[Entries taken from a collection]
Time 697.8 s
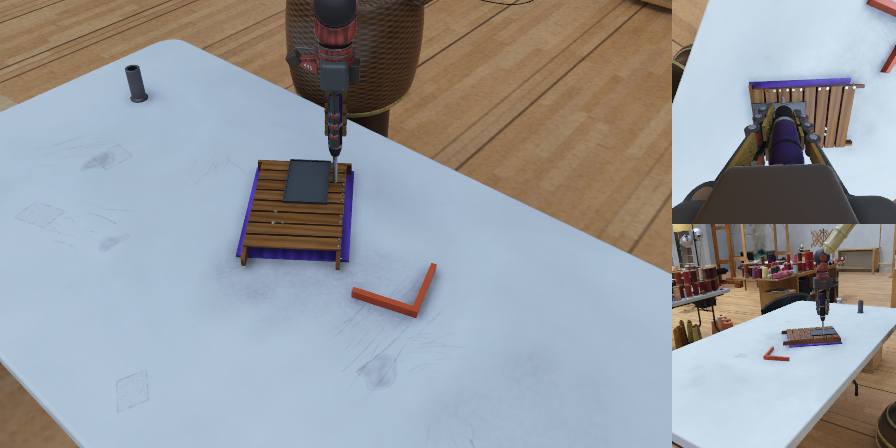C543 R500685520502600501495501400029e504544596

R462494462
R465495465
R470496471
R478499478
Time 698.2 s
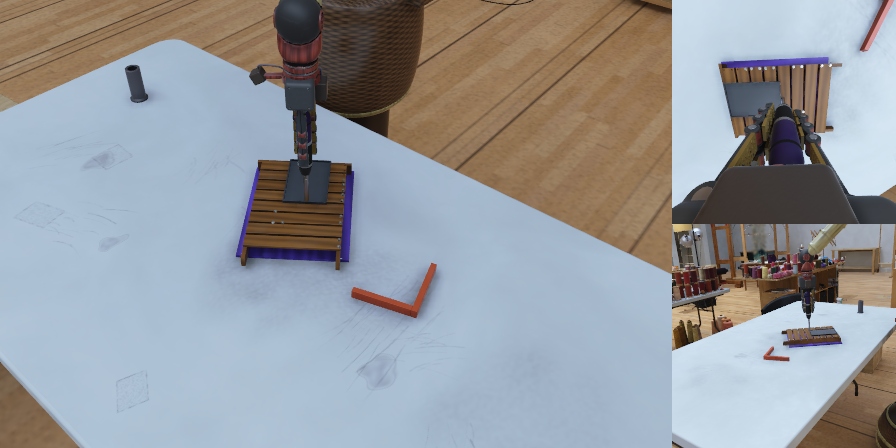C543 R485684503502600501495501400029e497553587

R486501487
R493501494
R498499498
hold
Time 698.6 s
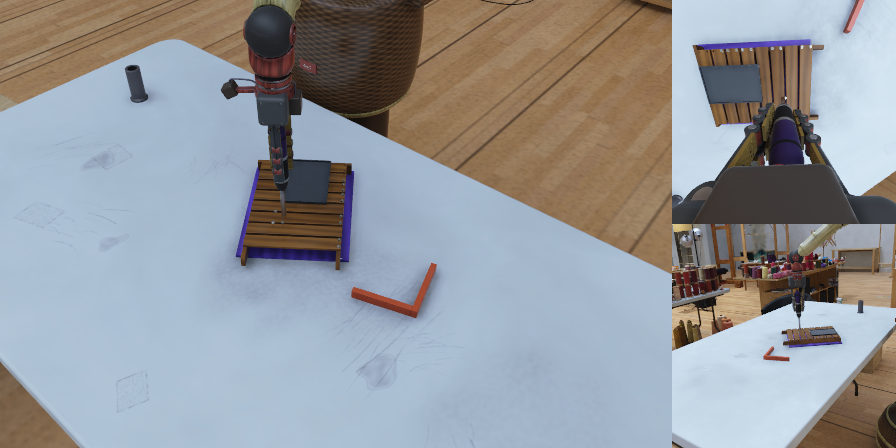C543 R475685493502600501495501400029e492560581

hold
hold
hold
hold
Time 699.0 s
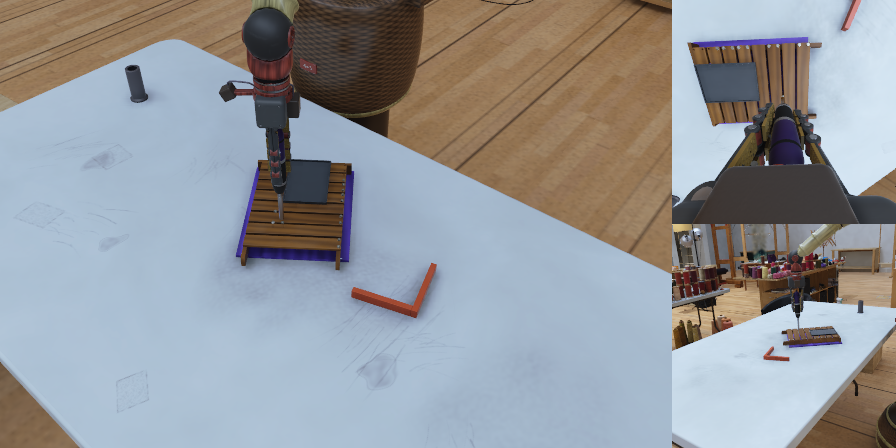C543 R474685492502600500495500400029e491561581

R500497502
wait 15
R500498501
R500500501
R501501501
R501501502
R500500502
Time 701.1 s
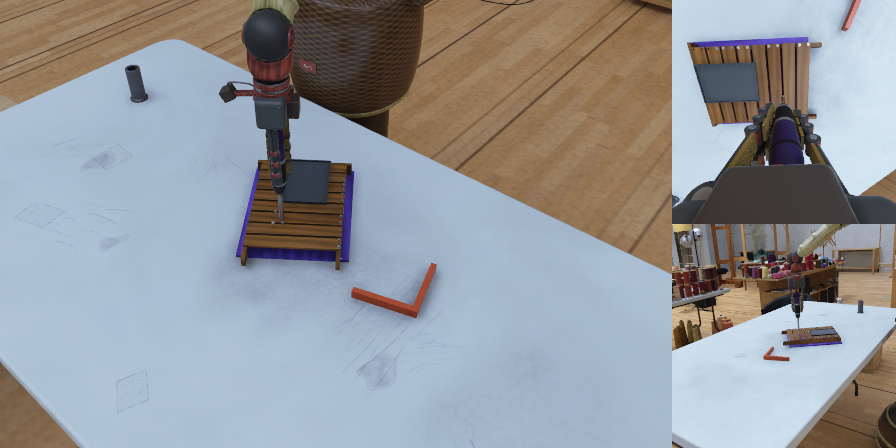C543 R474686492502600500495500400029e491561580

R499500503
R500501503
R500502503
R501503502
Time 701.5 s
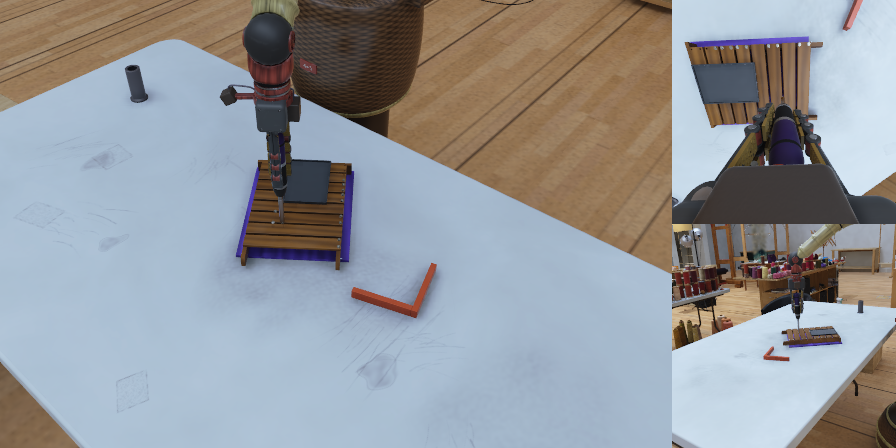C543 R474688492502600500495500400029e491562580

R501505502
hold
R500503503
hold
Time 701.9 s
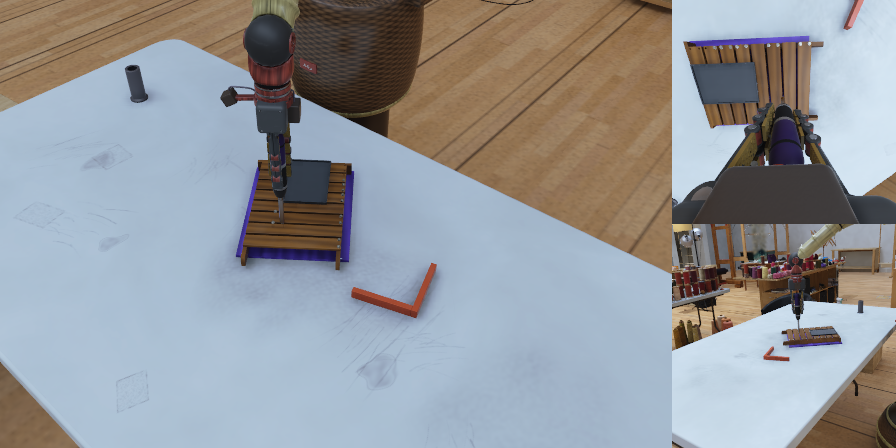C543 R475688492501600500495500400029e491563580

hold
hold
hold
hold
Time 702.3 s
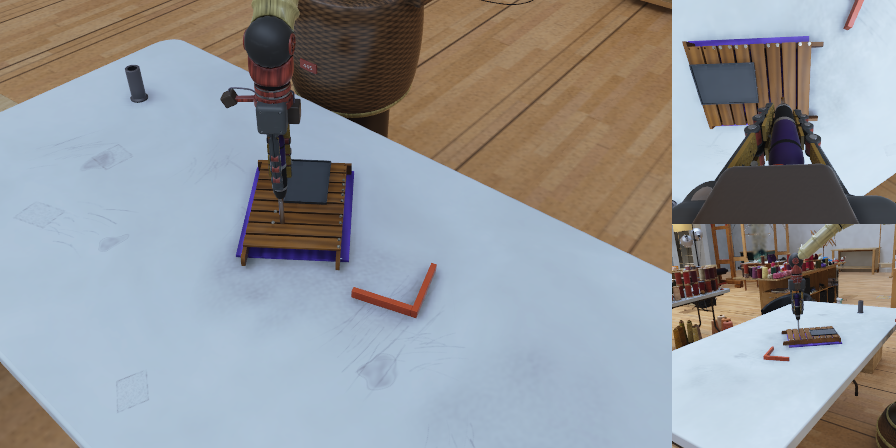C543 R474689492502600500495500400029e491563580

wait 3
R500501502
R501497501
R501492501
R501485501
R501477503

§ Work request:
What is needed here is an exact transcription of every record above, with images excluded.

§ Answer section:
Time 697.8 s
C543 R500685520502600501495501400029e504544596

R462494462
R465495465
R470496471
R478499478
Time 698.2 s
C543 R485684503502600501495501400029e497553587

R486501487
R493501494
R498499498
hold
Time 698.6 s
C543 R475685493502600501495501400029e492560581

hold
hold
hold
hold
Time 699.0 s
C543 R474685492502600500495500400029e491561581

R500497502
wait 15
R500498501
R500500501
R501501501
R501501502
R500500502
Time 701.1 s
C543 R474686492502600500495500400029e491561580

R499500503
R500501503
R500502503
R501503502
Time 701.5 s
C543 R474688492502600500495500400029e491562580

R501505502
hold
R500503503
hold
Time 701.9 s
C543 R475688492501600500495500400029e491563580

hold
hold
hold
hold
Time 702.3 s
C543 R474689492502600500495500400029e491563580

wait 3
R500501502
R501497501
R501492501
R501485501
R501477503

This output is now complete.